日本の子供関係予算は欧州に比べるとGDP比で半分くらいなので、同じ程度にしようぜということ。(防衛費の議論と似てるけど、雑)

 

安倍政権下の子育て支援として保育園拡充、幼保無償化が行われ、子育て支援予算は爆増している。

一方で、これは子育て支援(子育てをしやすくする、負担を軽減するもの)であって、出生率を高める政策ではないことに注意が必要である。

子供を持つ家庭あたりの子供の数は長期にわたり変わらないので政策でここを増やすのは厳しく、出生数を増やすためには子供を持つ家庭の方を増やすのが効果的である。

結婚している家庭の中で一定の率が子供を持つので、結婚数を増やすのが最も効果的である。

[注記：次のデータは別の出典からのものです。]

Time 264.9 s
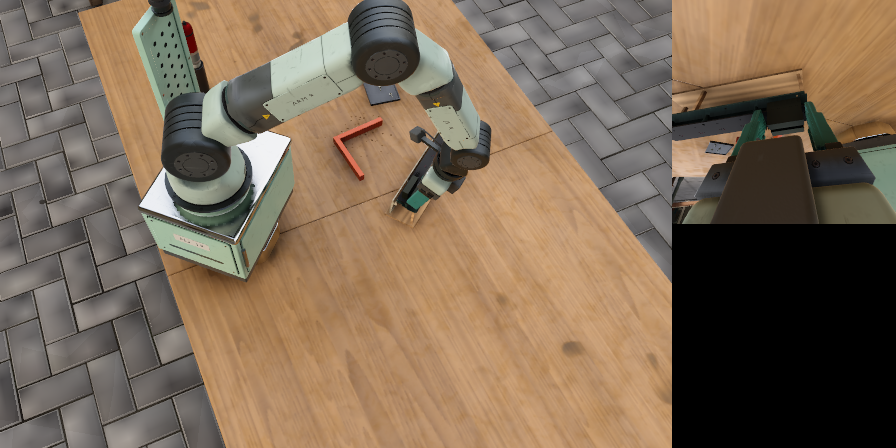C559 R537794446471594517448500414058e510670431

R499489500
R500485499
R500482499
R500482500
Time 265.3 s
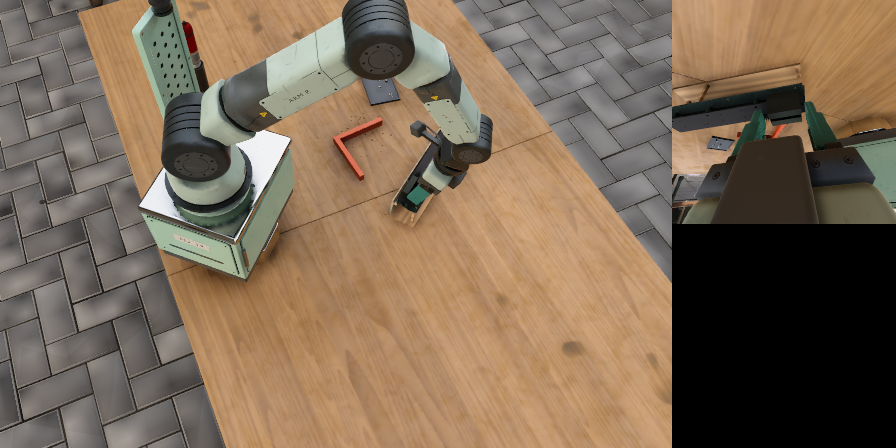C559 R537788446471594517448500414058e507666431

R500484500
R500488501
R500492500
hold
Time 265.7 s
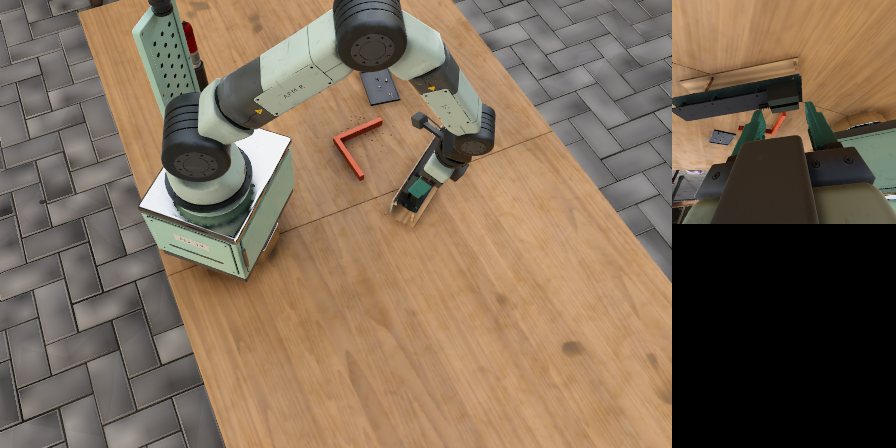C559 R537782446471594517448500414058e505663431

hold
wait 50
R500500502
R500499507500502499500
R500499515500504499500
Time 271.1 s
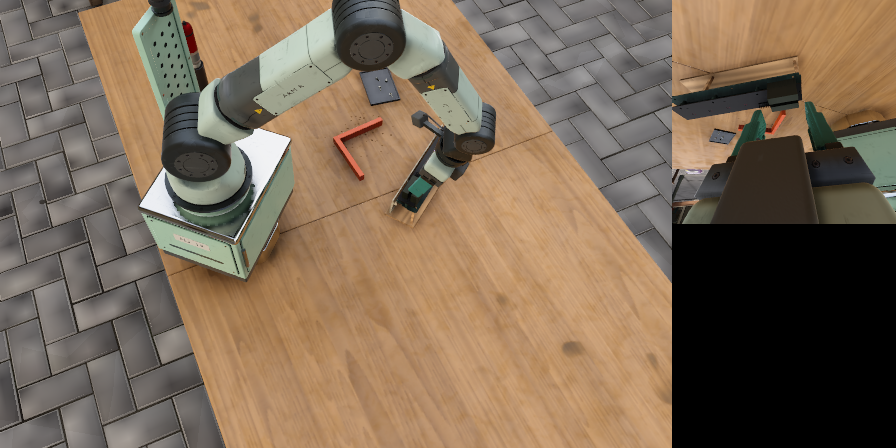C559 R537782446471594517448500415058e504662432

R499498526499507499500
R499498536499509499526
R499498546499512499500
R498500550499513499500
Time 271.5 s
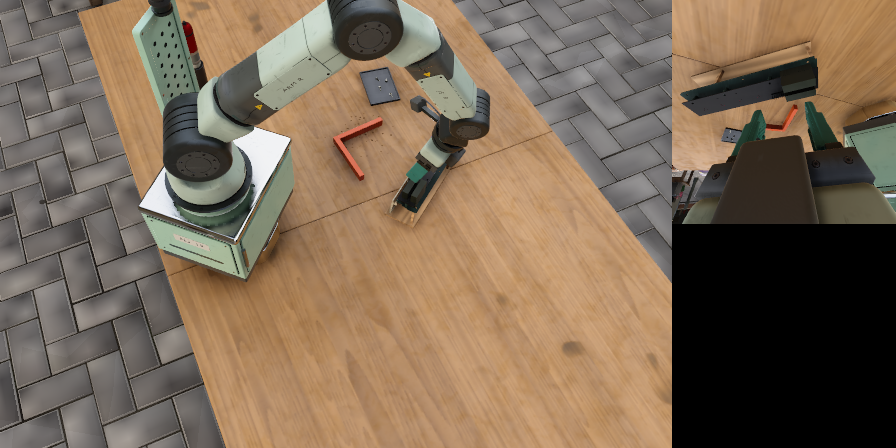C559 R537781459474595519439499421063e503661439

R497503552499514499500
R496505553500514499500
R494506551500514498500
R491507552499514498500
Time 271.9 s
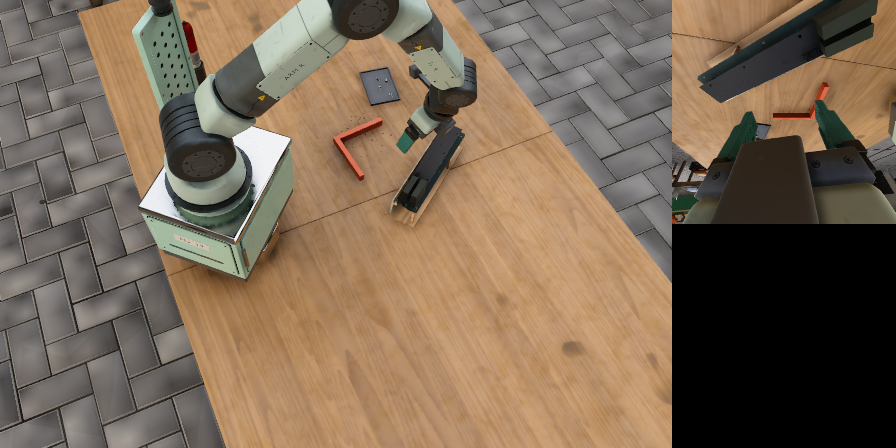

(日本では)

お見合いパーティみたいなのを自治体が開催するのはそういうこと。

 

子育て支援をいくらしたところで、さほど出生数は増えないが、おそらく予算を増やすのは出生数を増やす政策ではなく、子育て支援であろう。

したがって、これにより子育ての負担は軽減されるが、出生数は増えないと予想される。

もしかしたら、もう1人子供を持ちたいなという人の気持ちを後押しすることはあるかも知れないが、全体で見れば少数だろう。

 

つまり、少子化大義名分に、(少子化とはあまり関係ない)子育て支援予算を増やそうとしており、なんか目的と手段が食い違ってるよねという状態。

子育て支援に関しても保育園の無償化よりは、テレワークの徹底の方がより効果的なように感じる。

 

安倍政権下で、様々な子育て支援策が試行されたが、有効だったのは「待機児童の削減」「労働時間の削減」「テレワークの実施(コロナ影響が大だが導入はそれ以前から)」「育休取得者の不利益扱い禁止」であろう。実際、共働き子育て世帯はかなり働きやすくはなった。子供の数は増えないけどね。